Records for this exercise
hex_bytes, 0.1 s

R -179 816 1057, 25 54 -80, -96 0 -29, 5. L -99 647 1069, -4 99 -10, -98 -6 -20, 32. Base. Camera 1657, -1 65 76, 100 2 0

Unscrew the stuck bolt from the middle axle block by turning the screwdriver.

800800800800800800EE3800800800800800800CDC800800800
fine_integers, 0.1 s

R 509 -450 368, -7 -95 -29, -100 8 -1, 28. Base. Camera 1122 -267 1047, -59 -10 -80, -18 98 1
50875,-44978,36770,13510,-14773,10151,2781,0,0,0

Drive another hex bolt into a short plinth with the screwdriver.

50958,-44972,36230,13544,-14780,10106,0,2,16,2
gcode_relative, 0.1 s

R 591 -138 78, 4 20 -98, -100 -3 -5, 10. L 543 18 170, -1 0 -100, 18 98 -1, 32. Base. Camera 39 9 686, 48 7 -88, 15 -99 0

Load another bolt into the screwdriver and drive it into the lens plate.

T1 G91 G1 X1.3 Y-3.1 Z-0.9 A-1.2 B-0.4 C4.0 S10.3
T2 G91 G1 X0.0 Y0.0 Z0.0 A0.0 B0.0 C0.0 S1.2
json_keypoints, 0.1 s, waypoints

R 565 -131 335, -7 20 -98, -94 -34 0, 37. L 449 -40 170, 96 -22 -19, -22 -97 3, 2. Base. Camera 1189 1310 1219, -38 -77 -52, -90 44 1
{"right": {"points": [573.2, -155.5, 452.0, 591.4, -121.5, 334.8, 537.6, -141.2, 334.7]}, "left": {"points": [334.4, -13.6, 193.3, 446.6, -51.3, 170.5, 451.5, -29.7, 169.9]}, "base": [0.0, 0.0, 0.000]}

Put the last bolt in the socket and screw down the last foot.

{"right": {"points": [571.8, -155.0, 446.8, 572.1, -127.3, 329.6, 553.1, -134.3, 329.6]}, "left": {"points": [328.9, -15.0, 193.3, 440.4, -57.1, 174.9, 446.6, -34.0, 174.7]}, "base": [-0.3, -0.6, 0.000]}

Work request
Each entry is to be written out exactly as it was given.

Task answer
hex_bytes, 0.1 s

R -179 816 1057, 25 54 -80, -96 0 -29, 5. L -99 647 1069, -4 99 -10, -98 -6 -20, 32. Base. Camera 1657, -1 65 76, 100 2 0

Unscrew the stuck bolt from the middle axle block by turning the screwdriver.

800800800800800800EE3800800800800800800CDC800800800
fine_integers, 0.1 s

R 509 -450 368, -7 -95 -29, -100 8 -1, 28. Base. Camera 1122 -267 1047, -59 -10 -80, -18 98 1
50875,-44978,36770,13510,-14773,10151,2781,0,0,0

Drive another hex bolt into a short plinth with the screwdriver.

50958,-44972,36230,13544,-14780,10106,0,2,16,2
gcode_relative, 0.1 s

R 591 -138 78, 4 20 -98, -100 -3 -5, 10. L 543 18 170, -1 0 -100, 18 98 -1, 32. Base. Camera 39 9 686, 48 7 -88, 15 -99 0

Load another bolt into the screwdriver and drive it into the lens plate.

T1 G91 G1 X1.3 Y-3.1 Z-0.9 A-1.2 B-0.4 C4.0 S10.3
T2 G91 G1 X0.0 Y0.0 Z0.0 A0.0 B0.0 C0.0 S1.2
json_keypoints, 0.1 s, waypoints

R 565 -131 335, -7 20 -98, -94 -34 0, 37. L 449 -40 170, 96 -22 -19, -22 -97 3, 2. Base. Camera 1189 1310 1219, -38 -77 -52, -90 44 1
{"right": {"points": [573.2, -155.5, 452.0, 591.4, -121.5, 334.8, 537.6, -141.2, 334.7]}, "left": {"points": [334.4, -13.6, 193.3, 446.6, -51.3, 170.5, 451.5, -29.7, 169.9]}, "base": [0.0, 0.0, 0.000]}

Put the last bolt in the socket and screw down the last foot.

{"right": {"points": [571.8, -155.0, 446.8, 572.1, -127.3, 329.6, 553.1, -134.3, 329.6]}, "left": {"points": [328.9, -15.0, 193.3, 440.4, -57.1, 174.9, 446.6, -34.0, 174.7]}, "base": [-0.3, -0.6, 0.000]}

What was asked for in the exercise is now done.